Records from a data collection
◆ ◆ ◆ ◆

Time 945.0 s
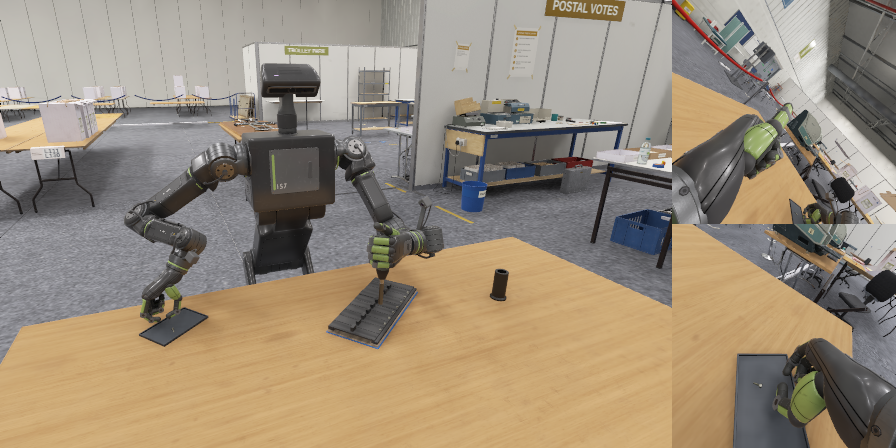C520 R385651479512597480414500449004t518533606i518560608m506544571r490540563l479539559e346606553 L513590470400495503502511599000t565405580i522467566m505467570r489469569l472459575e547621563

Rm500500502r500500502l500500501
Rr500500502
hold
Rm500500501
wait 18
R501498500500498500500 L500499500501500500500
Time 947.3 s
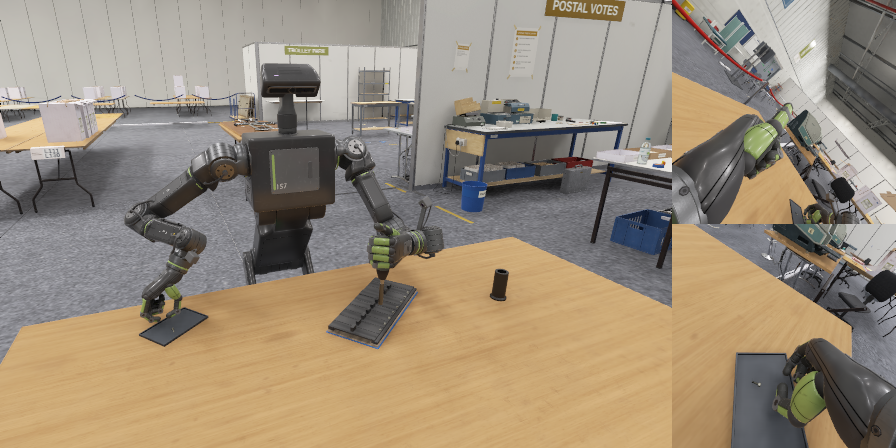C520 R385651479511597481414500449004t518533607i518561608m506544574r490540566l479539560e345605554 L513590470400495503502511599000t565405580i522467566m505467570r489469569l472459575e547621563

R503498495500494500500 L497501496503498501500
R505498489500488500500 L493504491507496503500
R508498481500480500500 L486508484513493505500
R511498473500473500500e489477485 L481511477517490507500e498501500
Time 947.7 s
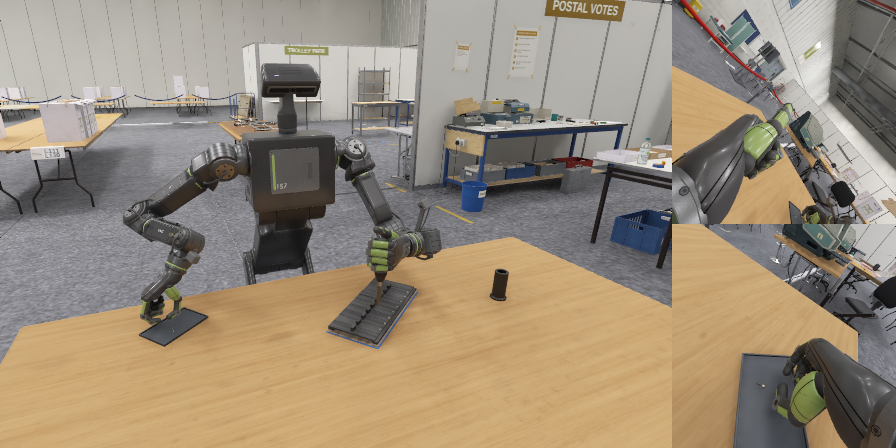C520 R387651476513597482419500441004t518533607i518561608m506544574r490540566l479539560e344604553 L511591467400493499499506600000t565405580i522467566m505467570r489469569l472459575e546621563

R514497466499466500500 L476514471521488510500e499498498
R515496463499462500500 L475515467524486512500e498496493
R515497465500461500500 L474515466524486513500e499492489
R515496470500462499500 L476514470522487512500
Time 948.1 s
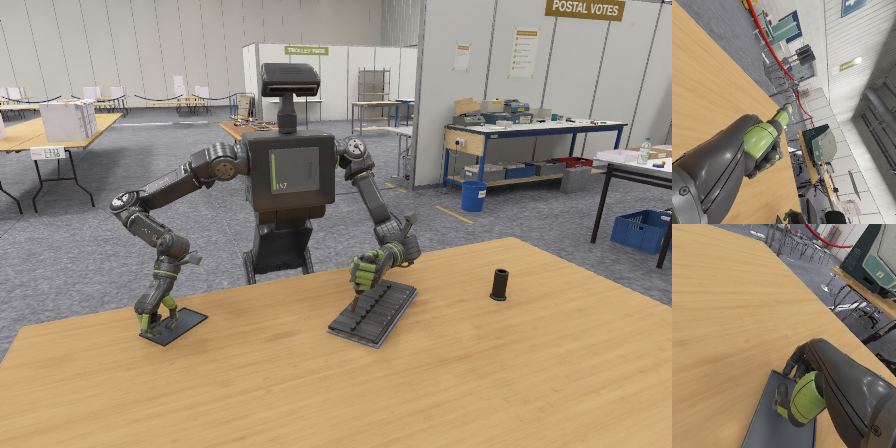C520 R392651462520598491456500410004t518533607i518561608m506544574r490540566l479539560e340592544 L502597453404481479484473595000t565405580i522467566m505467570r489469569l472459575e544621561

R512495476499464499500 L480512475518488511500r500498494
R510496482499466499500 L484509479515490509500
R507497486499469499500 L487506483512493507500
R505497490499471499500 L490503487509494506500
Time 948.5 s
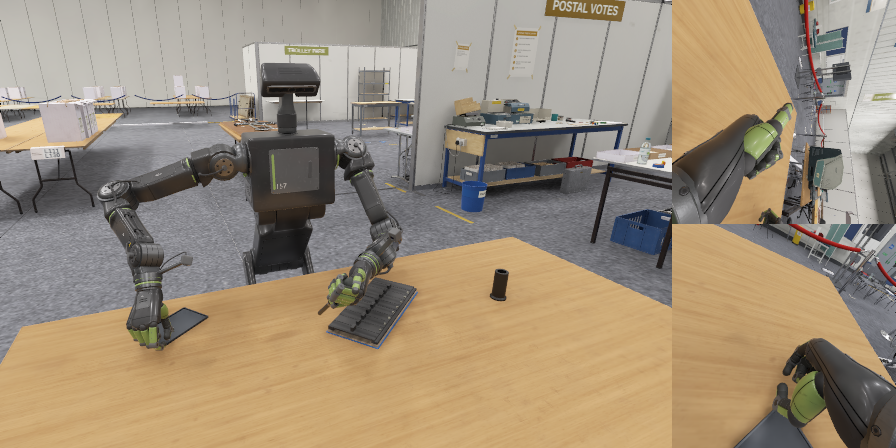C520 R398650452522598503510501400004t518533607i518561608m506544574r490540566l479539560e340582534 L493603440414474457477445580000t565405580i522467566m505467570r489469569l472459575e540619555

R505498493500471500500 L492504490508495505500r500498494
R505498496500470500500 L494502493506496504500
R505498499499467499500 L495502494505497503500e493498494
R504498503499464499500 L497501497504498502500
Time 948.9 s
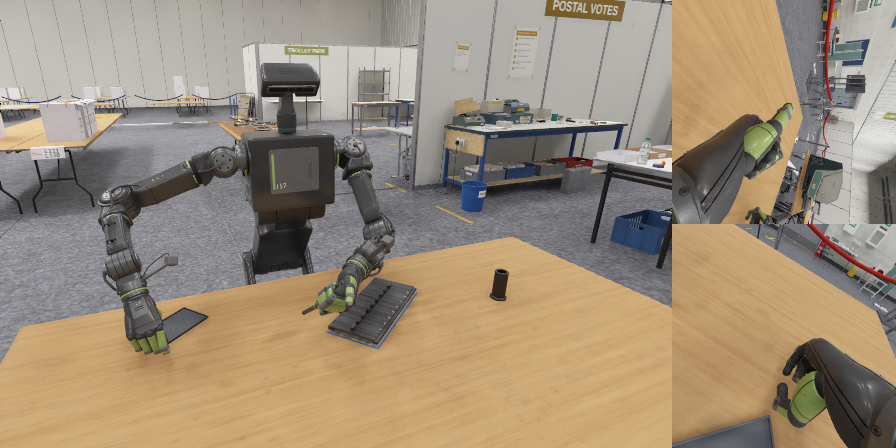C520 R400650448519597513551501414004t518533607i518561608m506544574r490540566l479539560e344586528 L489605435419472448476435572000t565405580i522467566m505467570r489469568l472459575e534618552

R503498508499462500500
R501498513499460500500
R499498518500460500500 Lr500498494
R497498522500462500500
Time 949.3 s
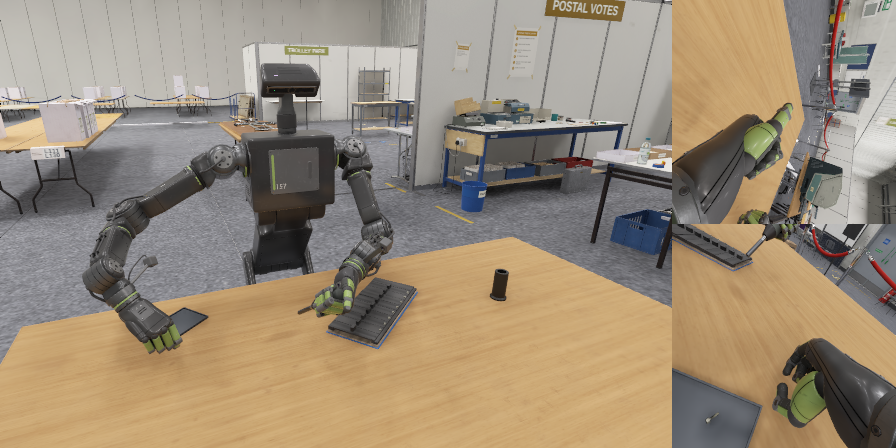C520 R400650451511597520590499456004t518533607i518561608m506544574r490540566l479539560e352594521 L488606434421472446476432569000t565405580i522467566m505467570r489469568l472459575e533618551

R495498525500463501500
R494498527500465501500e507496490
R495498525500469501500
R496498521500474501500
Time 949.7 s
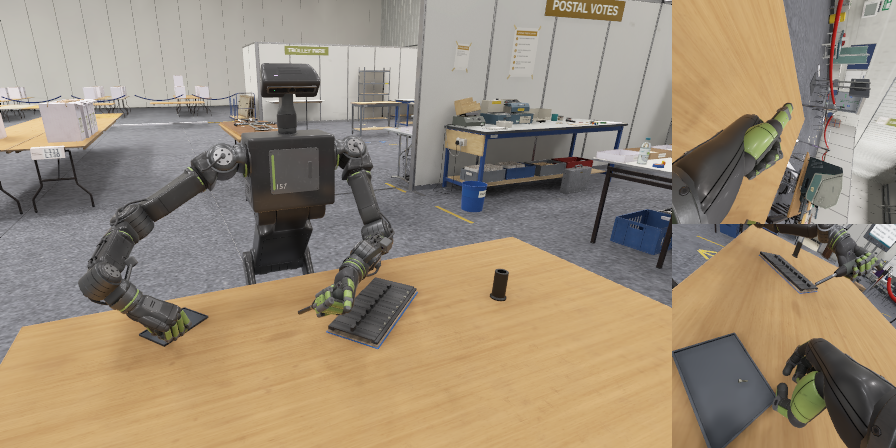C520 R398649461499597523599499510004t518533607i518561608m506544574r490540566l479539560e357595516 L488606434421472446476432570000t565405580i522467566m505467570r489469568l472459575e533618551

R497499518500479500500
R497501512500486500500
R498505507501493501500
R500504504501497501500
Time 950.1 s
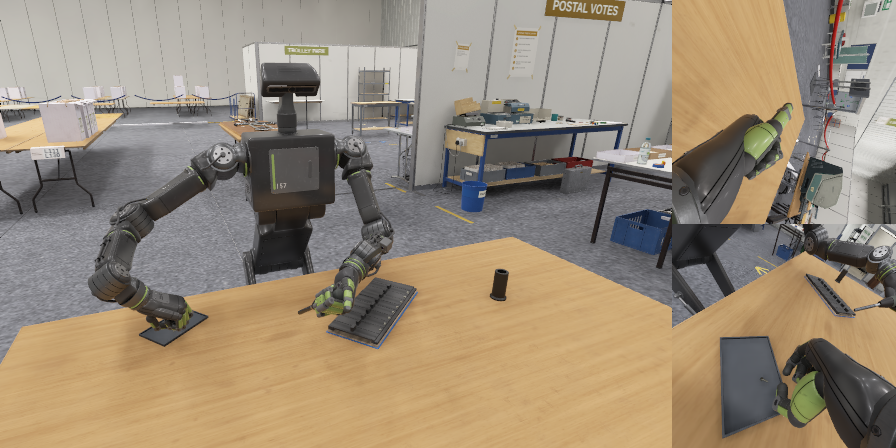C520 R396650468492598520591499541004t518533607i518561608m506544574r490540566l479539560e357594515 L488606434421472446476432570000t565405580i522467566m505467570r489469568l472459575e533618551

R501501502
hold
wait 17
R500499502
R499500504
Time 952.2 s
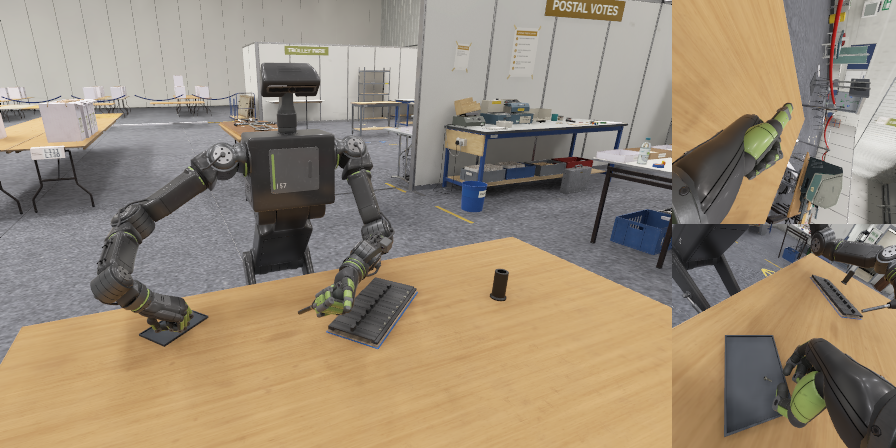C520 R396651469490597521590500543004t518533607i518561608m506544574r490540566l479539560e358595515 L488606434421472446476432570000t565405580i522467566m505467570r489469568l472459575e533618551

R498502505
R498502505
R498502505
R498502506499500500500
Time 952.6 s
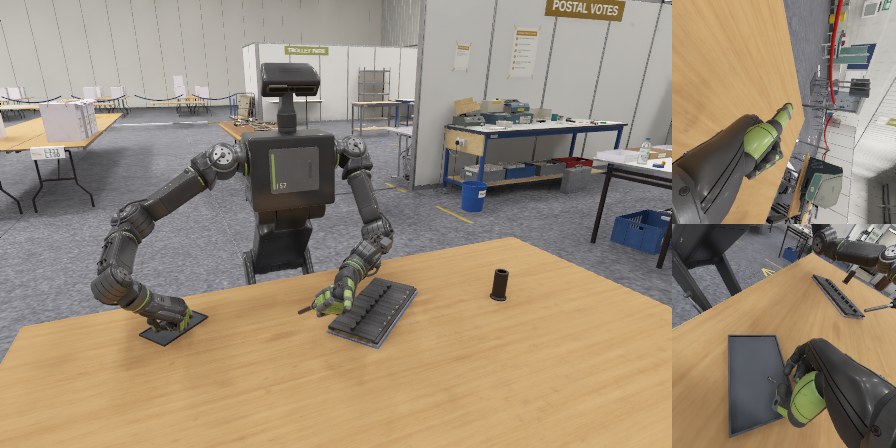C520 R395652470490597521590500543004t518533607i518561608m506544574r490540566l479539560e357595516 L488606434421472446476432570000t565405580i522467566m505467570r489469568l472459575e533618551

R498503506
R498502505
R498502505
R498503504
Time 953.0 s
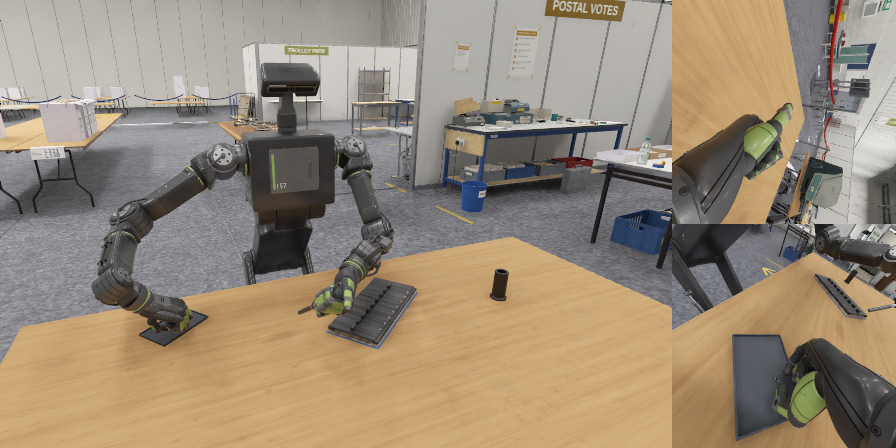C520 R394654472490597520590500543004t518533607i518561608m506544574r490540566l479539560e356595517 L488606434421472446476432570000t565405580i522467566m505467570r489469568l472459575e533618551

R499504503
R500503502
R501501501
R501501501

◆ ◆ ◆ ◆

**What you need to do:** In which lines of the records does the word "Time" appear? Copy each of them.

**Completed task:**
Time 945.0 s
Time 947.3 s
Time 947.7 s
Time 948.1 s
Time 948.5 s
Time 948.9 s
Time 949.3 s
Time 949.7 s
Time 950.1 s
Time 952.2 s
Time 952.6 s
Time 953.0 s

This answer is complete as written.